Oh, dear. My life has sunk to a new level of pathetic-ness. Either that, or I am a well-loved girl. Maybe it's both.

So, an unnamed friend, who is bookoodles more popular than me, in an effort to be a sweet friend who encourages others to encourage me (and lifts my spirits when I feel friendless), put people up to leaving me blog comments. I saw through the whole scheme in about 1.8 seconds since my previous record for comments is probably four.

When I told Chris about the whole thing, he immediately replied, in his most encouraging tone, "That's pathetic. And embarrassing." Thank you, kind sir. Now I feel fabulous. He quickly followed with a much too late, "I'm just kidding." Yeah, sure you are. And I love to puke.

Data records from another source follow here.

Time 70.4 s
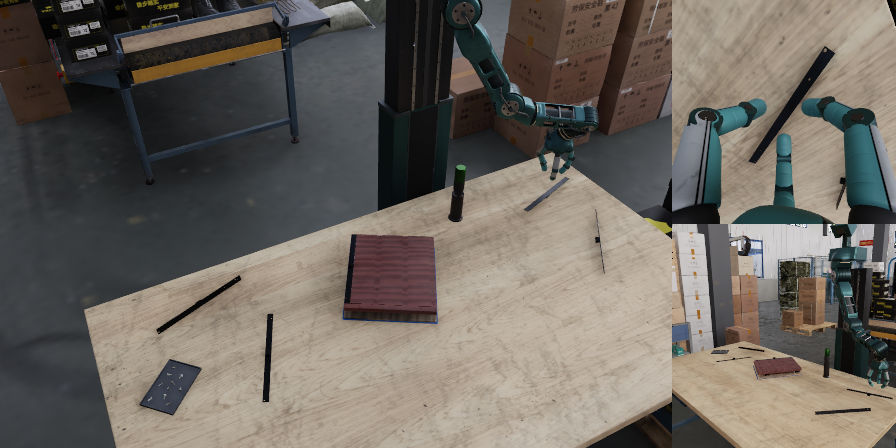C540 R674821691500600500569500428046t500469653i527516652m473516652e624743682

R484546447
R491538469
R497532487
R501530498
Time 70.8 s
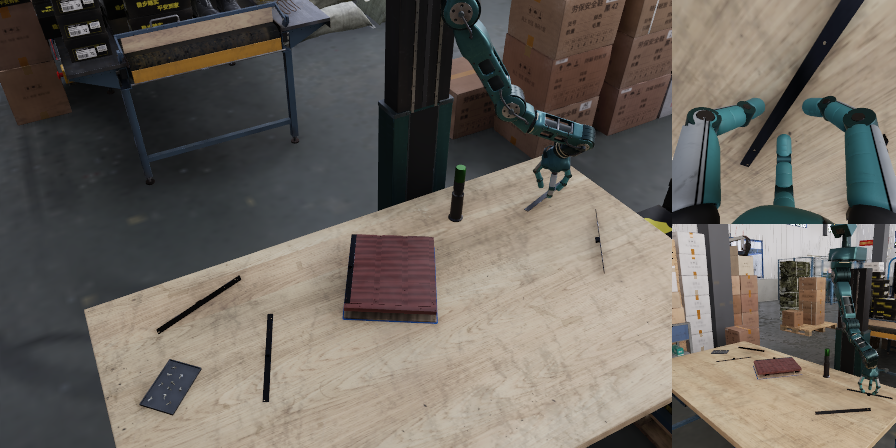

But, in my ever-positive way, I will choose to put aside the humiliation in favor of celebrating the fact that I can name at least five people who love me. I didn't feel like it a couple of days ago, but it's true. Actually, I could name 30 people who love me. (I thought of putting 40, but that could be a stretch.) Shoot, when five people live with you and you feed them daily(and they haven't become teenagers yet), you've got a good head start. Really, the list goes on and on, not because I'm so lovable. Far from it! (Can I get an amen? Chris, hush.) But because the Lord has blessed me and surrounded me with loving people who find it in their hearts to love the unlovable.

Isn't that the way the enemy works, though? He just whispers that one small lie, that is so easy to see through, but sometimes it sticks. ("Nobody cares. They've forgotten you.") It sits there in the back of your mind, waiting for that weak moment. Waiting for the moment when the emotions are a little rocky or the circumstances less than ideal. Waiting for that opportune moment to take root and then to sprout. We turn our attention toward it for a second, and it grows. Our thoughts begin to settle there, leaves begin to sprout, and the enemy begins to smile. A lie. It always starts with a lie.

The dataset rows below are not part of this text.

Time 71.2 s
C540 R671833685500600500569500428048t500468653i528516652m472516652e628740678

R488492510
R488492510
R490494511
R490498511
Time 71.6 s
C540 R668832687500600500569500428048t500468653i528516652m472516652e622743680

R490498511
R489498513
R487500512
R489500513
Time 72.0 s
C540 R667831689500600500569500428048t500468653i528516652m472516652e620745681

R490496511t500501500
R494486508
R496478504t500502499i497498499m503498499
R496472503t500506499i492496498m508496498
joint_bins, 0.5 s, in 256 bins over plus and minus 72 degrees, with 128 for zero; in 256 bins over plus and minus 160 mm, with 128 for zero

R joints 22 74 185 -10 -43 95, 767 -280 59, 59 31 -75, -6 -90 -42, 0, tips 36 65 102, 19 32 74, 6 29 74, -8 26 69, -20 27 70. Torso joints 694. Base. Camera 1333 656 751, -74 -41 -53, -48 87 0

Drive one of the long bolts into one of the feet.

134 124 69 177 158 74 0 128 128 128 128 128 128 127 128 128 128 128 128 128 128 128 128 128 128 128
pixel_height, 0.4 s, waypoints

Our weapon. Our weed-puller. Our one and only sword to fight with. The Truth. The Word of God. It is indispensible, infallible, and everlasting. It is the gift God has given us to combat the lies, the attacks of the enemy. We must know it backwards and forwards. Inside and out. We must drink it in and fill our hearts with it. We must train ourselves in the Truth for it is the only real way to recognize the lie.

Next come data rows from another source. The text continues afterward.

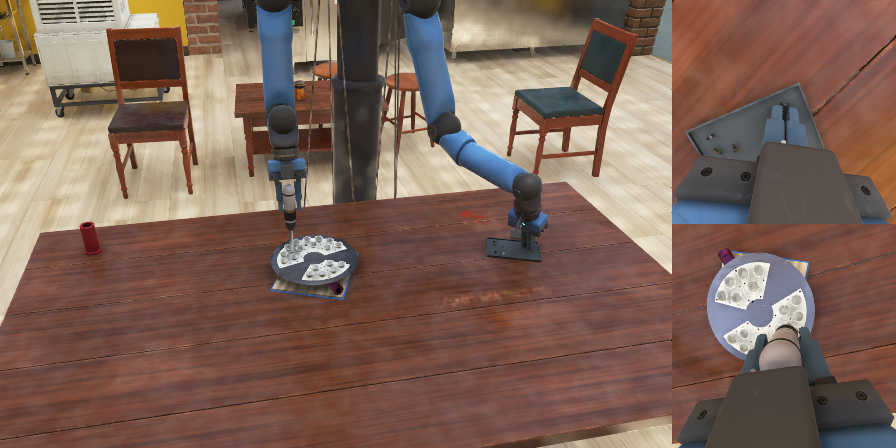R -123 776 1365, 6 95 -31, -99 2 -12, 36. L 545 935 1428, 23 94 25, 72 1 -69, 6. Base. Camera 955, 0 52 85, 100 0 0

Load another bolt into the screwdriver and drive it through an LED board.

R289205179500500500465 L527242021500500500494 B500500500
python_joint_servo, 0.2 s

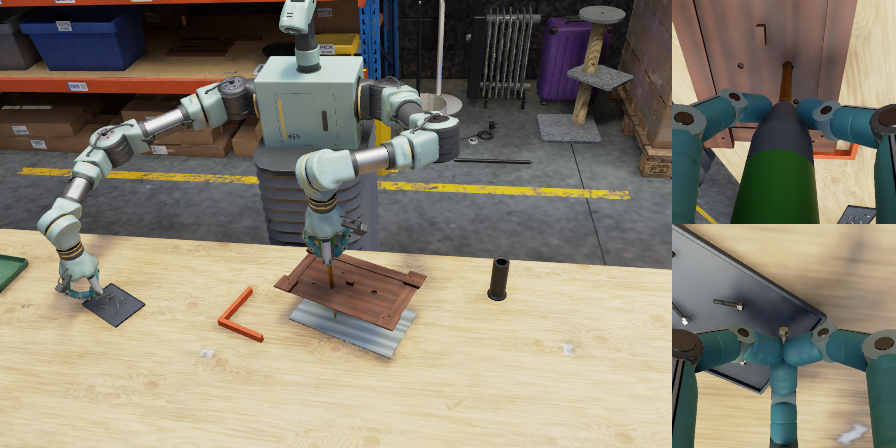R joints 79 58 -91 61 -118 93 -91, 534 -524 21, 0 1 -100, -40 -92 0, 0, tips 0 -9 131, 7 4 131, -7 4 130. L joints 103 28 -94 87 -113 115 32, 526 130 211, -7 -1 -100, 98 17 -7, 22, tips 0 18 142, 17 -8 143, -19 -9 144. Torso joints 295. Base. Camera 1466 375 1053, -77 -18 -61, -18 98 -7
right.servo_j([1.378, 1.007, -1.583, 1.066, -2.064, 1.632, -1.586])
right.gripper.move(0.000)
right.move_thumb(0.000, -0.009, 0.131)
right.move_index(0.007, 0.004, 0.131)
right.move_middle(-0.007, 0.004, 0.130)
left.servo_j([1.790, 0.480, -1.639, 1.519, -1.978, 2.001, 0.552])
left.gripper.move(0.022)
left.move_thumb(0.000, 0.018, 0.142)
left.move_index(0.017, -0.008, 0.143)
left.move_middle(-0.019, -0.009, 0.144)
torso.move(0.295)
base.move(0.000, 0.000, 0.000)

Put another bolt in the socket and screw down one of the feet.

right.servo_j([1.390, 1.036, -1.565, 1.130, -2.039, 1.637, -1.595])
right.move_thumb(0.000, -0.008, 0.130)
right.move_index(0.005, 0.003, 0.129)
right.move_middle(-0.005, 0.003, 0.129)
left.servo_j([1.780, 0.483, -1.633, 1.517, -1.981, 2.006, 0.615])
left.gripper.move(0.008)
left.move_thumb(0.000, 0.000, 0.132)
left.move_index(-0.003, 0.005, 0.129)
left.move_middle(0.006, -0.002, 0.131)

There is nothing more important we could put into our hearts and minds, yet we fill our heads with images from television and books. We fill our hearts with selfish indulgence that feels good for just a moment. We reach for the quick. The entertaining. The easy to digest. We need the meat, the bread, the Living, Active Word! We let this treasure sit idly on our end tables while we fill our lives with garbage. We take it for granted and treat it lightly.

Almighty God has written us a love letter and we ignore it. We need it more than we need bread and water. Seek it. Consume it. Use it...to fight. Fight the enemy. Fight the lies. Stand on the truth that Almighty God loves you with an everlasting love, is Sovereign, is Holy, has released you from the power of sin and death, and is working every last detail of your life for your good and His glory.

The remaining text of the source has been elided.